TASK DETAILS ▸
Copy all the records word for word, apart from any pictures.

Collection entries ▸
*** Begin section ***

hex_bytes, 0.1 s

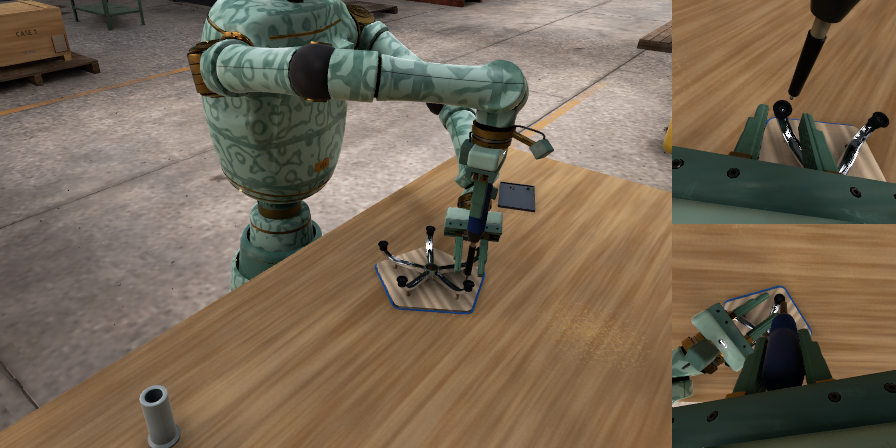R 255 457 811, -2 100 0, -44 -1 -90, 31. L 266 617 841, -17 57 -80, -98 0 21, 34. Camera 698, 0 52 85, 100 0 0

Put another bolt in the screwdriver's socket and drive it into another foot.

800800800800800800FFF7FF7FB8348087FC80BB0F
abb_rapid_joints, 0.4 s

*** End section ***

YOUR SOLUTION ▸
hex_bytes, 0.1 s

R 255 457 811, -2 100 0, -44 -1 -90, 31. L 266 617 841, -17 57 -80, -98 0 21, 34. Camera 698, 0 52 85, 100 0 0

Put another bolt in the screwdriver's socket and drive it into another foot.

800800800800800800FFF7FF7FB8348087FC80BB0F
abb_rapid_joints, 0.4 s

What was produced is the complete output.